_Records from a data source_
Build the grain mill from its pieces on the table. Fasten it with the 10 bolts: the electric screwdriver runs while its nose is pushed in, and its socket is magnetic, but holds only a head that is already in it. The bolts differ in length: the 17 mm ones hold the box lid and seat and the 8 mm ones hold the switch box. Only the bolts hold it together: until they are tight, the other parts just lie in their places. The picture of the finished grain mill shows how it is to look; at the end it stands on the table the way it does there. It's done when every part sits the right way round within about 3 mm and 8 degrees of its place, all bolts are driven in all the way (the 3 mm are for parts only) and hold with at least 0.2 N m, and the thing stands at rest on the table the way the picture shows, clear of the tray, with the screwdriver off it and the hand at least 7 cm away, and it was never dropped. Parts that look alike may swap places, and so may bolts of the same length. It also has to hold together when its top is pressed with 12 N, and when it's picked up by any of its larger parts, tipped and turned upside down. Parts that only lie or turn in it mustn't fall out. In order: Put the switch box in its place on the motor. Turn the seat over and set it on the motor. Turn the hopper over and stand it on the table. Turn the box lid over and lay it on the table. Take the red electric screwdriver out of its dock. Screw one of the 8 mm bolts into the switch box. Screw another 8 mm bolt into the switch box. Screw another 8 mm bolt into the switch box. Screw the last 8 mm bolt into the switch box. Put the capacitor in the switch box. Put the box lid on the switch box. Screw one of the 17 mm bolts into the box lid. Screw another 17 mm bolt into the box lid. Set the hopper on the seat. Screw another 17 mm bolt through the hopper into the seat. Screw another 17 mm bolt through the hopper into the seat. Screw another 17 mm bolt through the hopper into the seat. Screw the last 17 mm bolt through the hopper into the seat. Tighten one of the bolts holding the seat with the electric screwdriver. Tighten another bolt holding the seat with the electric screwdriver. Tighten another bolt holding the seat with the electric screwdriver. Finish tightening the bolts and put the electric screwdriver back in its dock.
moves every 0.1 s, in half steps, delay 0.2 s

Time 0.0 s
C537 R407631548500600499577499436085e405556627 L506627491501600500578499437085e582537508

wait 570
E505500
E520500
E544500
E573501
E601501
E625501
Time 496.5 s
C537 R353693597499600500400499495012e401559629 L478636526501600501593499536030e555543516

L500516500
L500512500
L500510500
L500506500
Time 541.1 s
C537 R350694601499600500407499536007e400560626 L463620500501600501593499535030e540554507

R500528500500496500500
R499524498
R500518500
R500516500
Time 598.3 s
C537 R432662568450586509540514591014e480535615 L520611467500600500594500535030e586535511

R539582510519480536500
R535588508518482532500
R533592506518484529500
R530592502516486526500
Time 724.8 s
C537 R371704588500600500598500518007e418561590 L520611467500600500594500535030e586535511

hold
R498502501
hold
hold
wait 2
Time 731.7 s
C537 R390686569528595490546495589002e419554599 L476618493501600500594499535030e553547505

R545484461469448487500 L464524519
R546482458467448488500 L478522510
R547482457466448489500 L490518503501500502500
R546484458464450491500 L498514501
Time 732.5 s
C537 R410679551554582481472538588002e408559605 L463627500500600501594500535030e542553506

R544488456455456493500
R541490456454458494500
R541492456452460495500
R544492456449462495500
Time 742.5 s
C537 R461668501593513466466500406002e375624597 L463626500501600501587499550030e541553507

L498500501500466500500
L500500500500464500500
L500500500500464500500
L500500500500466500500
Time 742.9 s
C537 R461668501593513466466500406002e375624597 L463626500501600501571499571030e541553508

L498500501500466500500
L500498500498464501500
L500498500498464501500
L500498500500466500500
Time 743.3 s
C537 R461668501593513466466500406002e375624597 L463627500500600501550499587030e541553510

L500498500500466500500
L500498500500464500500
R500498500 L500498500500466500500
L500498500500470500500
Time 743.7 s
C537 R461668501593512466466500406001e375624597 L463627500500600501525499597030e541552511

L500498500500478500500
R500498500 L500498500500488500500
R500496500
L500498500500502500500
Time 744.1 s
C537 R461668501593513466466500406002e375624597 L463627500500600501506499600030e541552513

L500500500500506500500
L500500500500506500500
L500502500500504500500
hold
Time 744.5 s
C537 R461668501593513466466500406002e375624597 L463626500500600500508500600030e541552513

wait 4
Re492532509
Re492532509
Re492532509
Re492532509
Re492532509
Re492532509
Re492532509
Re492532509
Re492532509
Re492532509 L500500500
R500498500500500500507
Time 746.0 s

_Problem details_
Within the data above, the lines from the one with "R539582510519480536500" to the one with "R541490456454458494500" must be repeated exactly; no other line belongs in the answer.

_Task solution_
R539582510519480536500
R535588508518482532500
R533592506518484529500
R530592502516486526500
Time 724.8 s
C537 R371704588500600500598500518007e418561590 L520611467500600500594500535030e586535511

hold
R498502501
hold
hold
wait 2
Time 731.7 s
C537 R390686569528595490546495589002e419554599 L476618493501600500594499535030e553547505

R545484461469448487500 L464524519
R546482458467448488500 L478522510
R547482457466448489500 L490518503501500502500
R546484458464450491500 L498514501
Time 732.5 s
C537 R410679551554582481472538588002e408559605 L463627500500600501594500535030e542553506

R544488456455456493500
R541490456454458494500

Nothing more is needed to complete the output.